The Attempt at a Solution

a=\Delta v/\Delta t
-10=\Delta v / 4 seconds
\Delta v = -40 (m/s)

 

[LowlyPion]

Welcome to PF.

What you found was the speed of an object dropped after 4 seconds ... or if you are talking about a rocket, the speed in accelerating from rest at 10 m/s².

The acceleration of gravity while of interest doesn't say anything about the force the propellant delivers to the motion of a rocket.

 

[python1]

This is just after launch so I see no need to worry about any force acting on the rocket while it's in the air other than gravity pulling it down.

 

[drizzle]

can you type the full question please, it sounds fuzzy like this

 

[python1]

A rocket has been in the air for 4 seconds from the instant it was launched to when it hit the ground. The force of gravity can be rounded to 10(m/s).
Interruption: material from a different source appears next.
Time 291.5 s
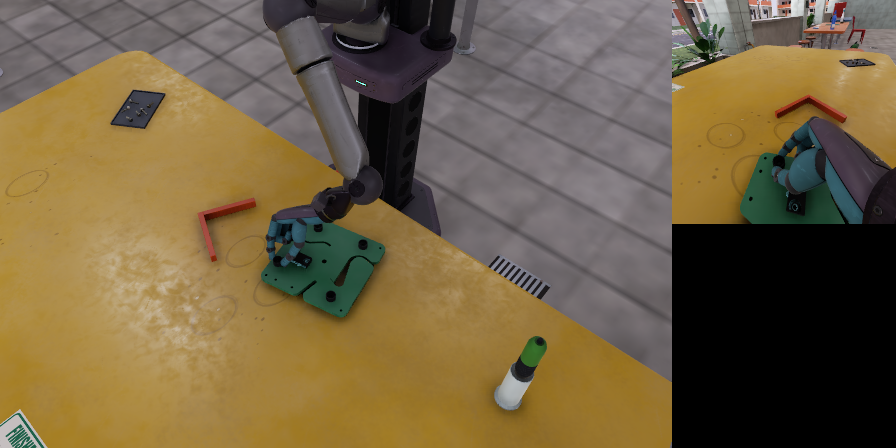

Using the method a= delta v / delta t, find the initial velocity for the rocket.

 

[drizzle]

you mean 10 (m/s^2)

wouldn't that motion of the rocket be a bow like motion [projectile motion]since it didn't mention that it was verticly launched!

if so work on the vertical axis, where the final velocity=0 and the intial one v [as you did], then try to find the distance from start point to hit point to get v horizontal which is constant [not accelerated] then add both to get the initial velocity [v_i=squareroot(v_v^2+v_h^2)]

 

[LowlyPion]

This is just after launch so I see no need to worry about any force acting on the rocket while it's in the air other than gravity pulling it down.

OK. So it is not about the rocket at all except that it is a projectile after launch?

In which case the usual rules apply.

V = Vo - a*t = Vo - g*t = Vo - 10*t on the way up and then again on the way down.

With that in mind, then by symmetry it takes 2 seconds up, and 2 more down.

At 2 seconds to max height, then initial velocity is ...